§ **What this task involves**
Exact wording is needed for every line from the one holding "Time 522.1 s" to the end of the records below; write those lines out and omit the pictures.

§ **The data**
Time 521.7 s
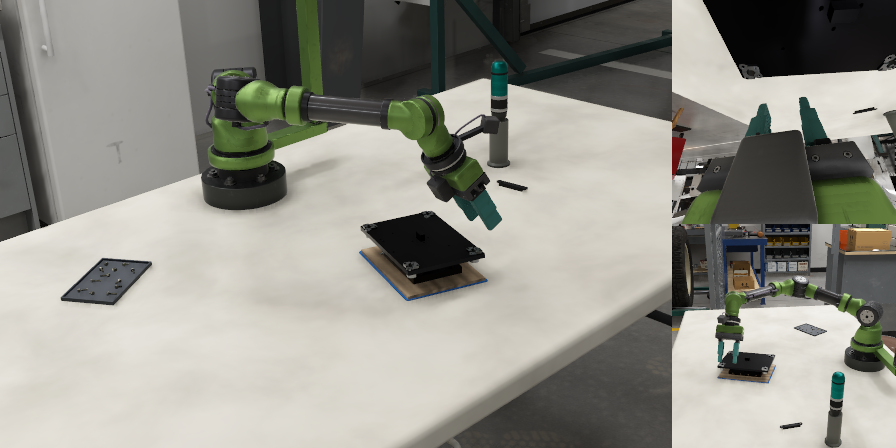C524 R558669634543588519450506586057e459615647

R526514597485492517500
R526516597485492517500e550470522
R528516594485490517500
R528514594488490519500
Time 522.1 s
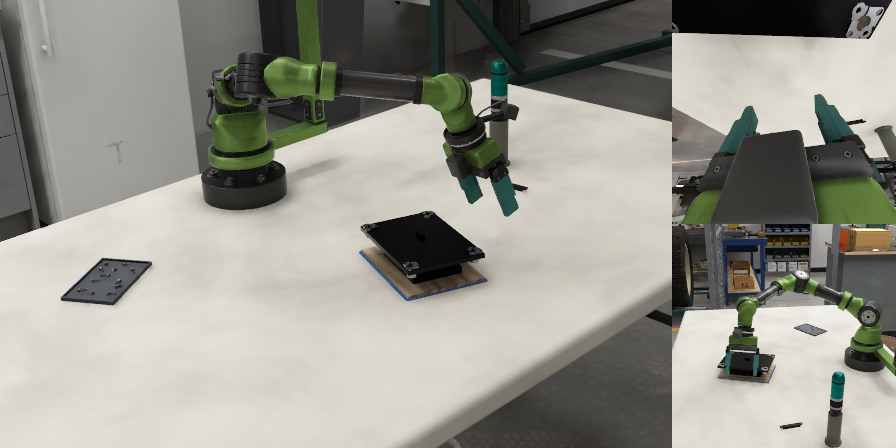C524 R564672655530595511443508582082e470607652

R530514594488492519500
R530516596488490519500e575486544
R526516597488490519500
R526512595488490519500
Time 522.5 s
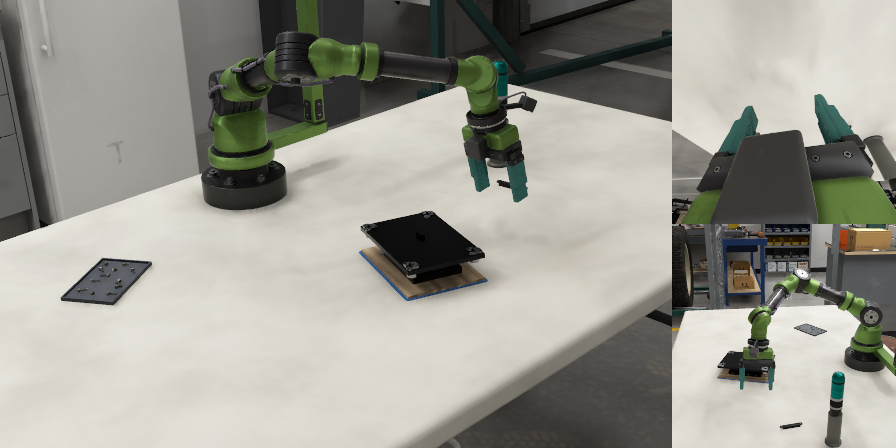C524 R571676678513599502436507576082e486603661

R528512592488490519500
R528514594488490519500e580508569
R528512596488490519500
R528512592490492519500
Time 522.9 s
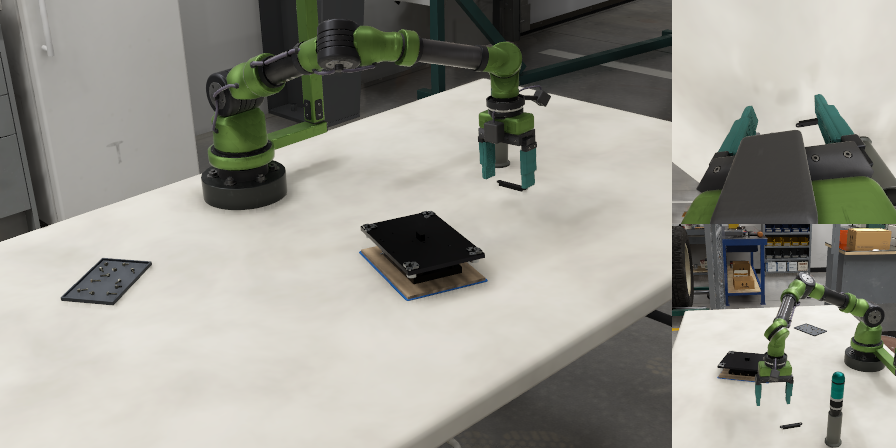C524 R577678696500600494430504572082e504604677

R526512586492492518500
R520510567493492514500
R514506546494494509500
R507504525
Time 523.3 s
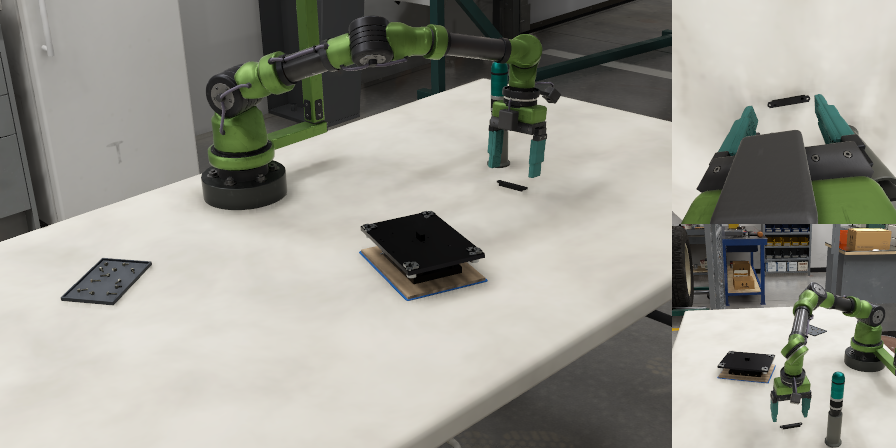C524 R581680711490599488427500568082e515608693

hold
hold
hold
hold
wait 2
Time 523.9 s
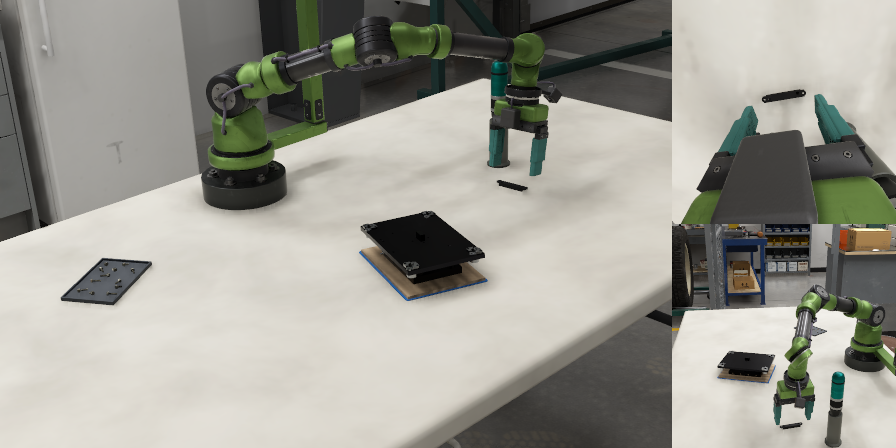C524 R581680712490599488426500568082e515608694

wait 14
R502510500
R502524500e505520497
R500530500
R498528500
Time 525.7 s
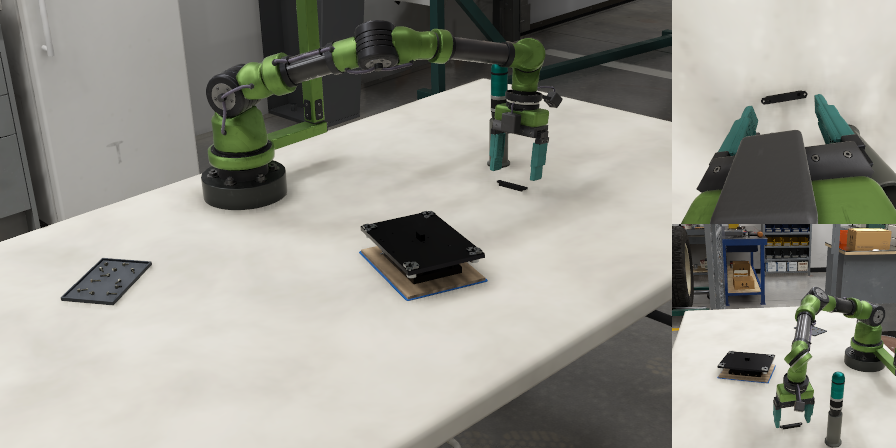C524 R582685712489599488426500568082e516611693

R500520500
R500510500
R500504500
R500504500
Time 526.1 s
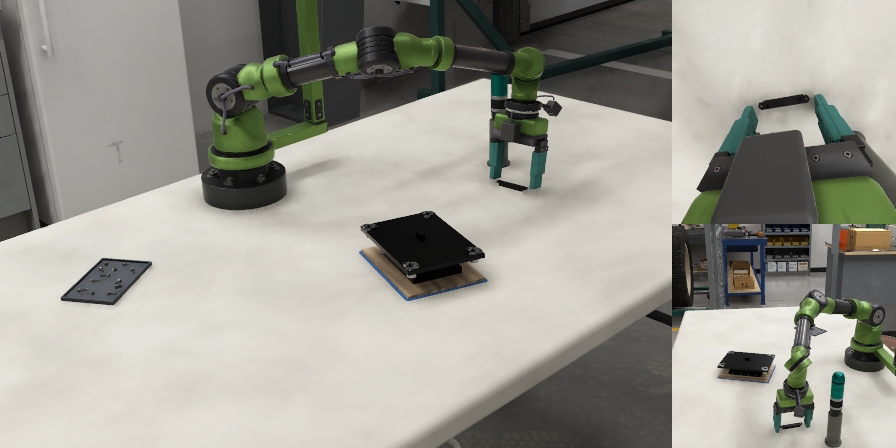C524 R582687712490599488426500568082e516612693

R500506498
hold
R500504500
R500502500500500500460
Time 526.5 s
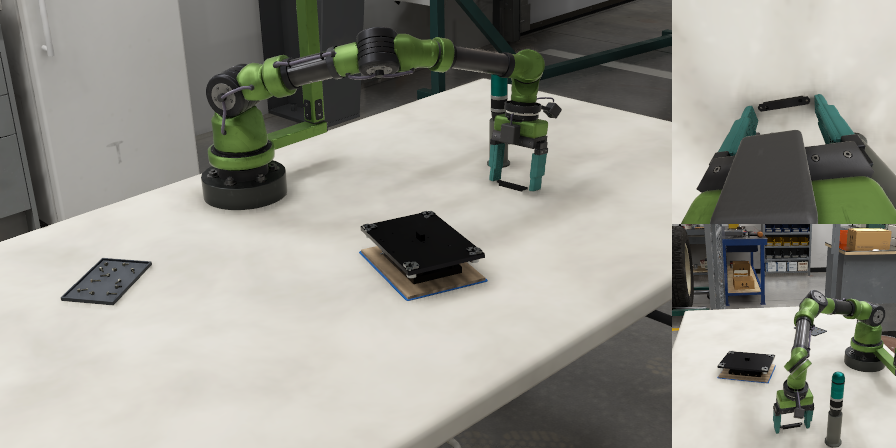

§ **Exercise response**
Time 522.1 s
C524 R564672655530595511443508582082e470607652

R530514594488492519500
R530516596488490519500e575486544
R526516597488490519500
R526512595488490519500
Time 522.5 s
C524 R571676678513599502436507576082e486603661

R528512592488490519500
R528514594488490519500e580508569
R528512596488490519500
R528512592490492519500
Time 522.9 s
C524 R577678696500600494430504572082e504604677

R526512586492492518500
R520510567493492514500
R514506546494494509500
R507504525
Time 523.3 s
C524 R581680711490599488427500568082e515608693

hold
hold
hold
hold
wait 2
Time 523.9 s
C524 R581680712490599488426500568082e515608694

wait 14
R502510500
R502524500e505520497
R500530500
R498528500
Time 525.7 s
C524 R582685712489599488426500568082e516611693

R500520500
R500510500
R500504500
R500504500
Time 526.1 s
C524 R582687712490599488426500568082e516612693

R500506498
hold
R500504500
R500502500500500500460
Time 526.5 s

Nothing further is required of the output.